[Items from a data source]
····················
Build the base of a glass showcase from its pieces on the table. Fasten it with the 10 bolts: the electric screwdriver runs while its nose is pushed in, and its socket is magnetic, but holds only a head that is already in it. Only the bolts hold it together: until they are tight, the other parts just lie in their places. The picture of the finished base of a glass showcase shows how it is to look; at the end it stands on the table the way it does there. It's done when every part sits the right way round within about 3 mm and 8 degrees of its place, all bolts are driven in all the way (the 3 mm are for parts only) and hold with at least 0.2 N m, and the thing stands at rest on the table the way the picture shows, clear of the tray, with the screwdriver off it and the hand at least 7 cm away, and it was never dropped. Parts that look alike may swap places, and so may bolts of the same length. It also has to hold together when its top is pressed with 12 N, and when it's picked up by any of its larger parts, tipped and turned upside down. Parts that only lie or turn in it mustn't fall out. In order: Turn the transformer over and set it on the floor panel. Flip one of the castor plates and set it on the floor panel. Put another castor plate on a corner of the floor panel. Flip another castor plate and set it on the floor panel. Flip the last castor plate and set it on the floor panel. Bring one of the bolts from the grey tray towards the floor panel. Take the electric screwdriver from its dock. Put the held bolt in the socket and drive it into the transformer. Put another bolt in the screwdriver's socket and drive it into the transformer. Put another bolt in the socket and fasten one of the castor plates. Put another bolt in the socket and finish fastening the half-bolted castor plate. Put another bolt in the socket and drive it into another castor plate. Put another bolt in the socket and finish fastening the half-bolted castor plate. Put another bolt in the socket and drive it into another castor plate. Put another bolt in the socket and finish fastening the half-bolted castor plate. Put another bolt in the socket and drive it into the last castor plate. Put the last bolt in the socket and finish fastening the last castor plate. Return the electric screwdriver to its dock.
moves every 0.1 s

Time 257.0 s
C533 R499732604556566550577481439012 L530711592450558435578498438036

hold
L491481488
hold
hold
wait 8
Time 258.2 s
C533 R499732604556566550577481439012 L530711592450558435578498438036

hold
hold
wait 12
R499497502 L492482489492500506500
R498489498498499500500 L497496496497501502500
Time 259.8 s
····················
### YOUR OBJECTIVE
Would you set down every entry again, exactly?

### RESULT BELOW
Build the base of a glass showcase from its pieces on the table. Fasten it with the 10 bolts: the electric screwdriver runs while its nose is pushed in, and its socket is magnetic, but holds only a head that is already in it. Only the bolts hold it together: until they are tight, the other parts just lie in their places. The picture of the finished base of a glass showcase shows how it is to look; at the end it stands on the table the way it does there. It's done when every part sits the right way round within about 3 mm and 8 degrees of its place, all bolts are driven in all the way (the 3 mm are for parts only) and hold with at least 0.2 N m, and the thing stands at rest on the table the way the picture shows, clear of the tray, with the screwdriver off it and the hand at least 7 cm away, and it was never dropped. Parts that look alike may swap places, and so may bolts of the same length. It also has to hold together when its top is pressed with 12 N, and when it's picked up by any of its larger parts, tipped and turned upside down. Parts that only lie or turn in it mustn't fall out. In order: Turn the transformer over and set it on the floor panel. Flip one of the castor plates and set it on the floor panel. Put another castor plate on a corner of the floor panel. Flip another castor plate and set it on the floor panel. Flip the last castor plate and set it on the floor panel. Bring one of the bolts from the grey tray towards the floor panel. Take the electric screwdriver from its dock. Put the held bolt in the socket and drive it into the transformer. Put another bolt in the screwdriver's socket and drive it into the transformer. Put another bolt in the socket and fasten one of the castor plates. Put another bolt in the socket and finish fastening the half-bolted castor plate. Put another bolt in the socket and drive it into another castor plate. Put another bolt in the socket and finish fastening the half-bolted castor plate. Put another bolt in the socket and drive it into another castor plate. Put another bolt in the socket and finish fastening the half-bolted castor plate. Put another bolt in the socket and drive it into the last castor plate. Put the last bolt in the socket and finish fastening the last castor plate. Return the electric screwdriver to its dock.
moves every 0.1 s

Time 257.0 s
C533 R499732604556566550577481439012 L530711592450558435578498438036

hold
L491481488
hold
hold
wait 8
Time 258.2 s
C533 R499732604556566550577481439012 L530711592450558435578498438036

hold
hold
wait 12
R499497502 L492482489492500506500
R498489498498499500500 L497496496497501502500
Time 259.8 s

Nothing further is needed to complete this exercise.